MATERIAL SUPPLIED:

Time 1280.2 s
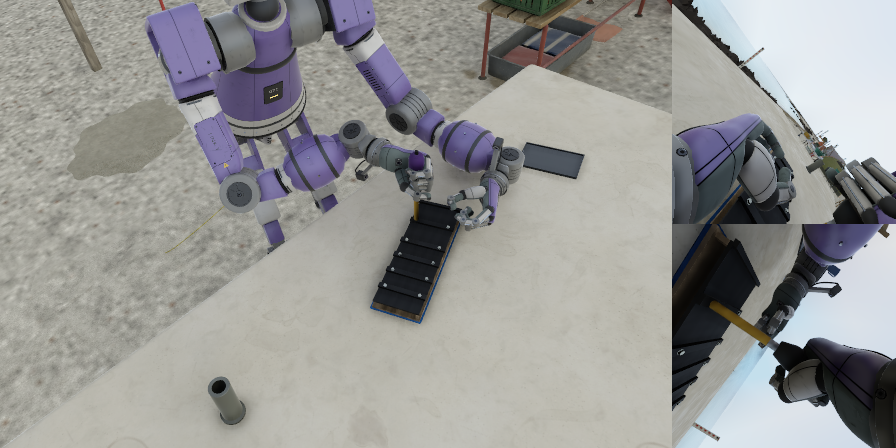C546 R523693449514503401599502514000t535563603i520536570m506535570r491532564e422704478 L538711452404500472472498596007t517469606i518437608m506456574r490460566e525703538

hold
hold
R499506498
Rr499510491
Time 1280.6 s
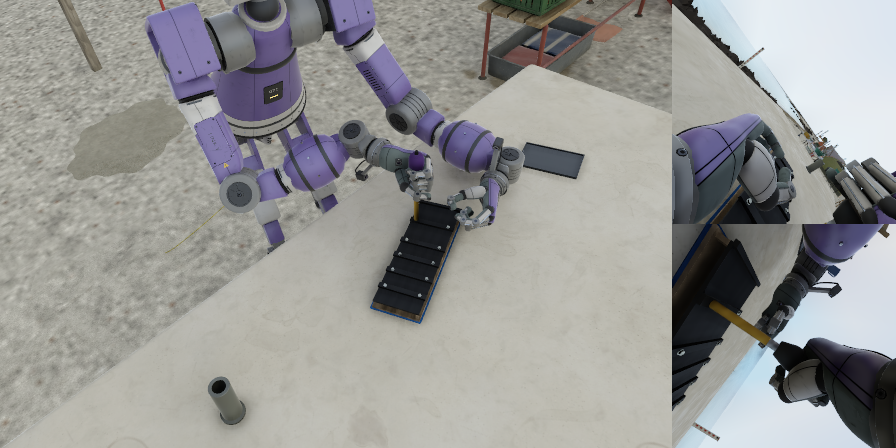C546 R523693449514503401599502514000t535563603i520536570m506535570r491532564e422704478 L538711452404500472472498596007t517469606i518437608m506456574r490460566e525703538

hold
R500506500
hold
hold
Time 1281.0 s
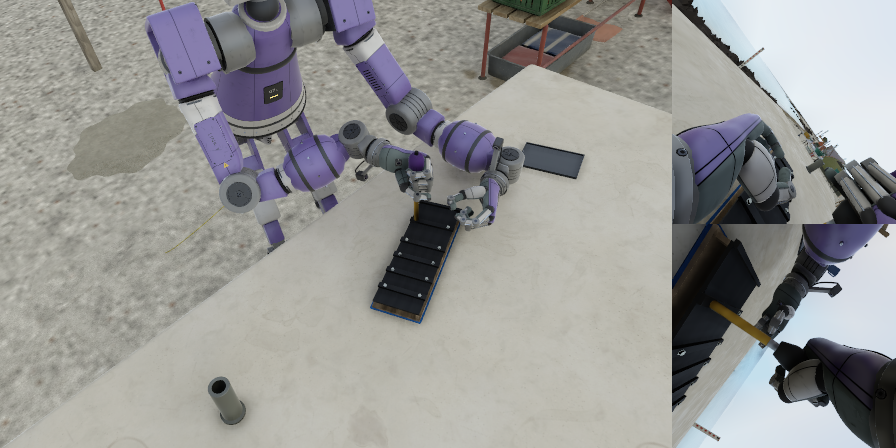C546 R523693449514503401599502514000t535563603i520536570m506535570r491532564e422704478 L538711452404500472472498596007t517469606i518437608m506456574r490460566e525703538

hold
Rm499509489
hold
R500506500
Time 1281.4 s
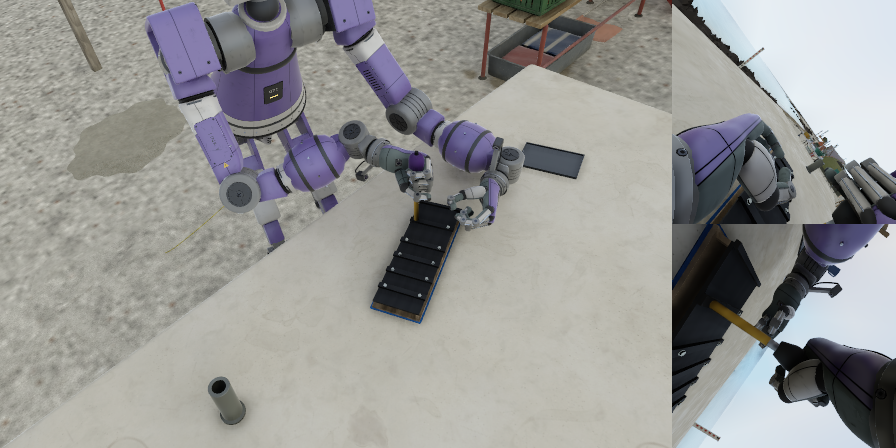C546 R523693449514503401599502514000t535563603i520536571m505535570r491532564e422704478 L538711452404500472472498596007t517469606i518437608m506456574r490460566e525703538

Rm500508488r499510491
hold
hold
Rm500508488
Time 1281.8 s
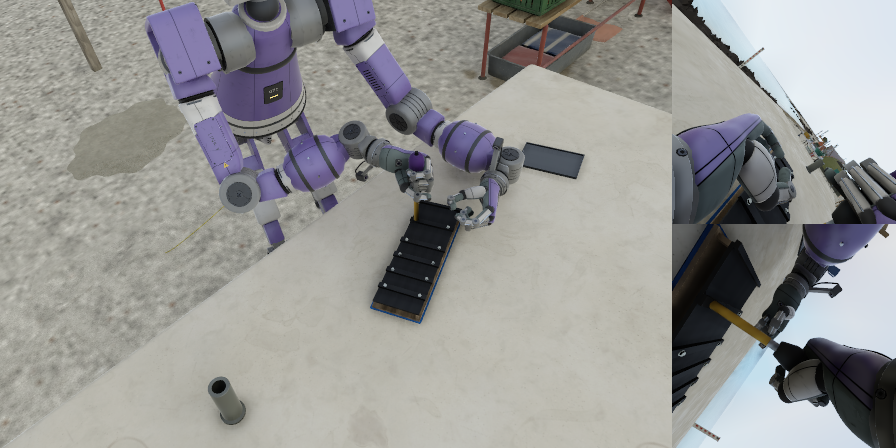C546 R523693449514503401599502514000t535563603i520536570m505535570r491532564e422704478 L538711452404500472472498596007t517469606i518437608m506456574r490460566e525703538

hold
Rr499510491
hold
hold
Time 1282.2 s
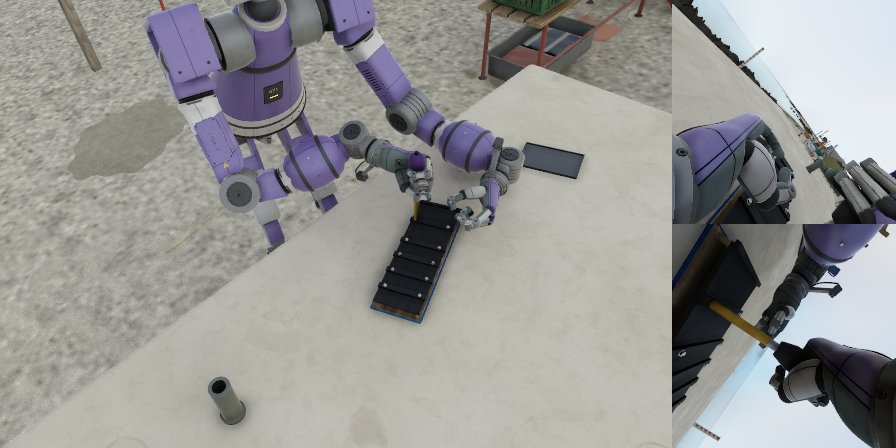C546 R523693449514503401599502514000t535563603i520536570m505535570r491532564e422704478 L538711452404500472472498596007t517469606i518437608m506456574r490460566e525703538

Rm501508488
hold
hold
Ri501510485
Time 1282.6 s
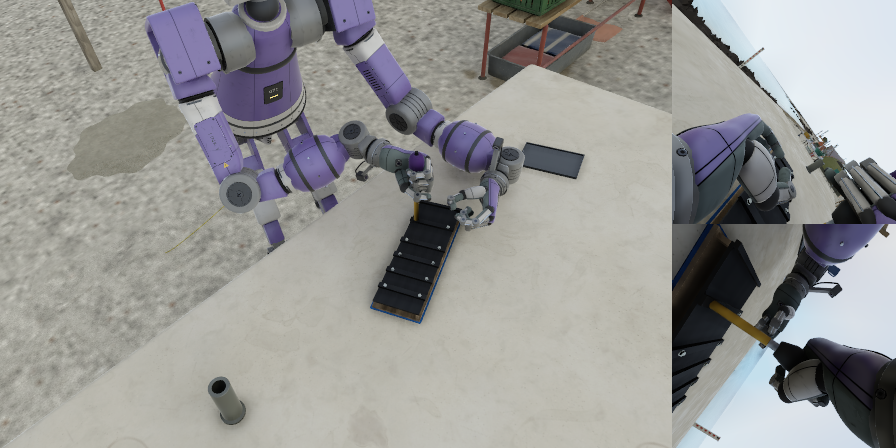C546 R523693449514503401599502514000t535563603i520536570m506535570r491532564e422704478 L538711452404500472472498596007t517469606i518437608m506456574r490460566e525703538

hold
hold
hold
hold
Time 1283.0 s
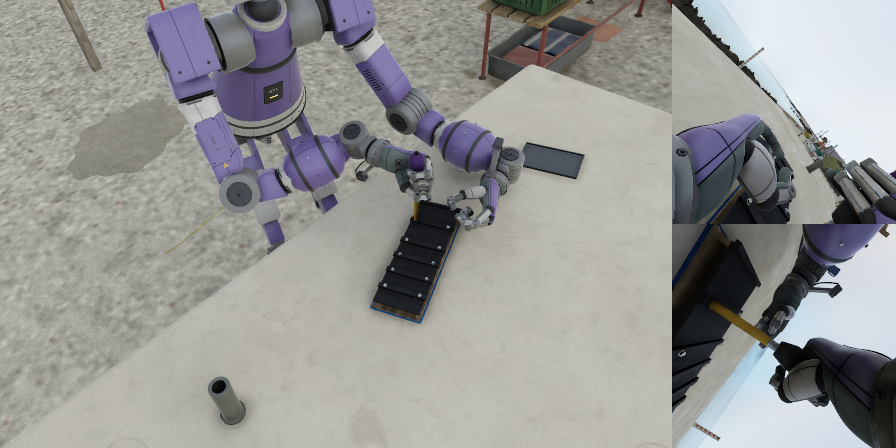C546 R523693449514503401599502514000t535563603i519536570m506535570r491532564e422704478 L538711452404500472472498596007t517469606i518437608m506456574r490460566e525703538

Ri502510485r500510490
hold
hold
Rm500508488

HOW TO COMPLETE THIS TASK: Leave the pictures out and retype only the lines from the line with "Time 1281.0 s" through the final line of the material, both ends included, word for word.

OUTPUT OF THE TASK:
Time 1281.0 s
C546 R523693449514503401599502514000t535563603i520536570m506535570r491532564e422704478 L538711452404500472472498596007t517469606i518437608m506456574r490460566e525703538

hold
Rm499509489
hold
R500506500
Time 1281.4 s
C546 R523693449514503401599502514000t535563603i520536571m505535570r491532564e422704478 L538711452404500472472498596007t517469606i518437608m506456574r490460566e525703538

Rm500508488r499510491
hold
hold
Rm500508488
Time 1281.8 s
C546 R523693449514503401599502514000t535563603i520536570m505535570r491532564e422704478 L538711452404500472472498596007t517469606i518437608m506456574r490460566e525703538

hold
Rr499510491
hold
hold
Time 1282.2 s
C546 R523693449514503401599502514000t535563603i520536570m505535570r491532564e422704478 L538711452404500472472498596007t517469606i518437608m506456574r490460566e525703538

Rm501508488
hold
hold
Ri501510485
Time 1282.6 s
C546 R523693449514503401599502514000t535563603i520536570m506535570r491532564e422704478 L538711452404500472472498596007t517469606i518437608m506456574r490460566e525703538

hold
hold
hold
hold
Time 1283.0 s
C546 R523693449514503401599502514000t535563603i519536570m506535570r491532564e422704478 L538711452404500472472498596007t517469606i518437608m506456574r490460566e525703538

Ri502510485r500510490
hold
hold
Rm500508488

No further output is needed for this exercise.